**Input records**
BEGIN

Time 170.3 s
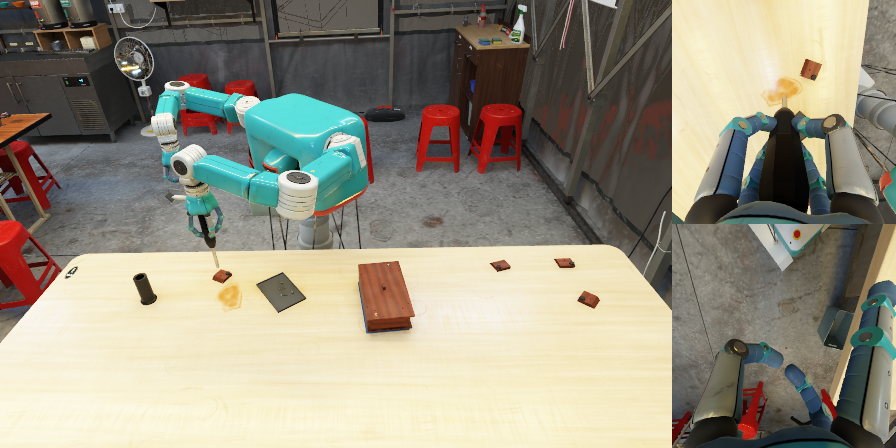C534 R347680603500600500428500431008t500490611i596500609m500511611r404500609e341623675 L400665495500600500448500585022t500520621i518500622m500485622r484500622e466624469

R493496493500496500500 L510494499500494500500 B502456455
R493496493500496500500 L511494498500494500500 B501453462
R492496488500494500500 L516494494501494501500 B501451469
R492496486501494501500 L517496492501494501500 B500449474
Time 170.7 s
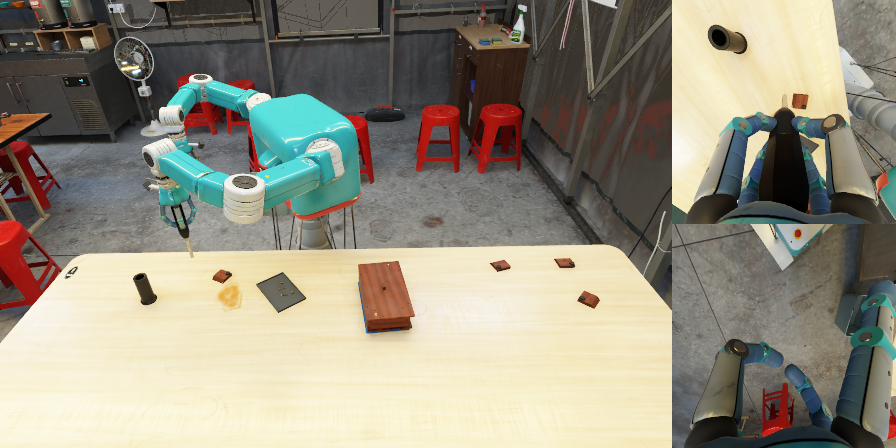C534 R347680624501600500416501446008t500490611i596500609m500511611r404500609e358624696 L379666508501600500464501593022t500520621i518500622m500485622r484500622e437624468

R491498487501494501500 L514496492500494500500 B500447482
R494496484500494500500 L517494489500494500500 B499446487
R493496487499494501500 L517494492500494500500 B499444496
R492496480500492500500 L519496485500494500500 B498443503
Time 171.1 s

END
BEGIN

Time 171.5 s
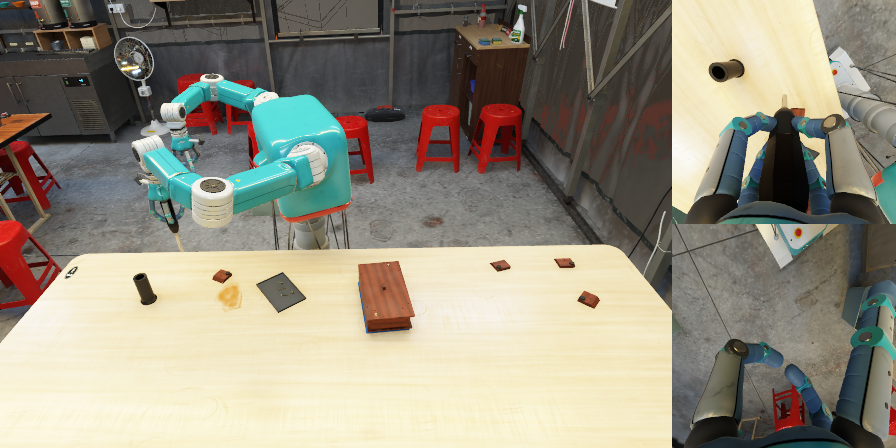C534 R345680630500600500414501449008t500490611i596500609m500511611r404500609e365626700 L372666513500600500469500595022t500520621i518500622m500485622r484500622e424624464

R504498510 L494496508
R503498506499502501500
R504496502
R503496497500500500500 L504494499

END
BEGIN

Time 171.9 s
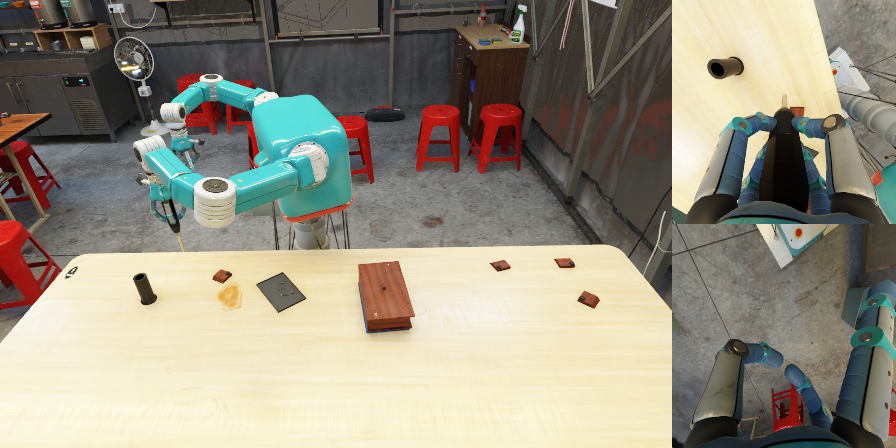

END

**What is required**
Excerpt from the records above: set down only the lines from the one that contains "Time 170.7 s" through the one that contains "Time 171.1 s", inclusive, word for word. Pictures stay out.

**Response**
Time 170.7 s
C534 R347680624501600500416501446008t500490611i596500609m500511611r404500609e358624696 L379666508501600500464501593022t500520621i518500622m500485622r484500622e437624468

R491498487501494501500 L514496492500494500500 B500447482
R494496484500494500500 L517494489500494500500 B499446487
R493496487499494501500 L517494492500494500500 B499444496
R492496480500492500500 L519496485500494500500 B498443503
Time 171.1 s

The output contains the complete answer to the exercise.